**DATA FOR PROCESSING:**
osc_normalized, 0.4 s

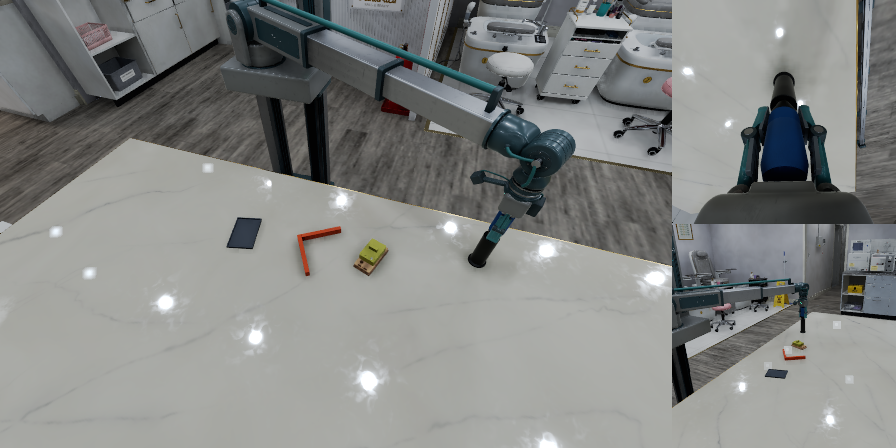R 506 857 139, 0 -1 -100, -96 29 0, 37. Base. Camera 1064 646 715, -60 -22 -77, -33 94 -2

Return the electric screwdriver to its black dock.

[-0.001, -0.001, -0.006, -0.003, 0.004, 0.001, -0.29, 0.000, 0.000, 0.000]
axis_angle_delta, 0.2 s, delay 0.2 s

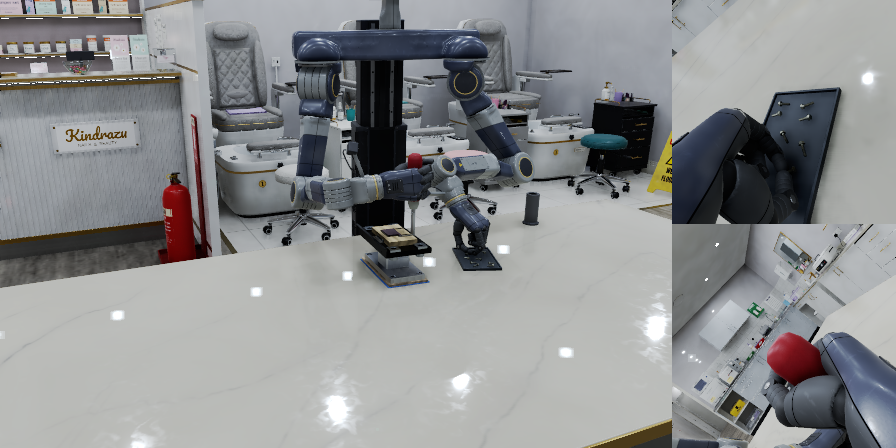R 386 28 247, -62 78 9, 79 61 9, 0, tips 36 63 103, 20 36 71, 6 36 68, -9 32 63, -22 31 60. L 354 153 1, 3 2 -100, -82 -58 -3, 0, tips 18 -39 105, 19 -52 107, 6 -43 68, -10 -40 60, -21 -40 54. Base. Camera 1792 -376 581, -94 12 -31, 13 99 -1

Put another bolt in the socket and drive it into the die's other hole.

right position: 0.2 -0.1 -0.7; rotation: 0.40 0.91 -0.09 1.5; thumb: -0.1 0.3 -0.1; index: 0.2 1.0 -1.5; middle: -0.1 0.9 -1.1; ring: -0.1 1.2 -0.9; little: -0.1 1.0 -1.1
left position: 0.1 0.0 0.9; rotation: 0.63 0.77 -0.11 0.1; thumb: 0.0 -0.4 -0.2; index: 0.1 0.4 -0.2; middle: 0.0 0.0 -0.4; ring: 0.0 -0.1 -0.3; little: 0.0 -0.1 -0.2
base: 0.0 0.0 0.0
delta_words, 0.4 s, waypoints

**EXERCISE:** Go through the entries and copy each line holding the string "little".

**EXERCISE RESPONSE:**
right position: 0.2 -0.1 -0.7; rotation: 0.40 0.91 -0.09 1.5; thumb: -0.1 0.3 -0.1; index: 0.2 1.0 -1.5; middle: -0.1 0.9 -1.1; ring: -0.1 1.2 -0.9; little: -0.1 1.0 -1.1
left position: 0.1 0.0 0.9; rotation: 0.63 0.77 -0.11 0.1; thumb: 0.0 -0.4 -0.2; index: 0.1 0.4 -0.2; middle: 0.0 0.0 -0.4; ring: 0.0 -0.1 -0.3; little: 0.0 -0.1 -0.2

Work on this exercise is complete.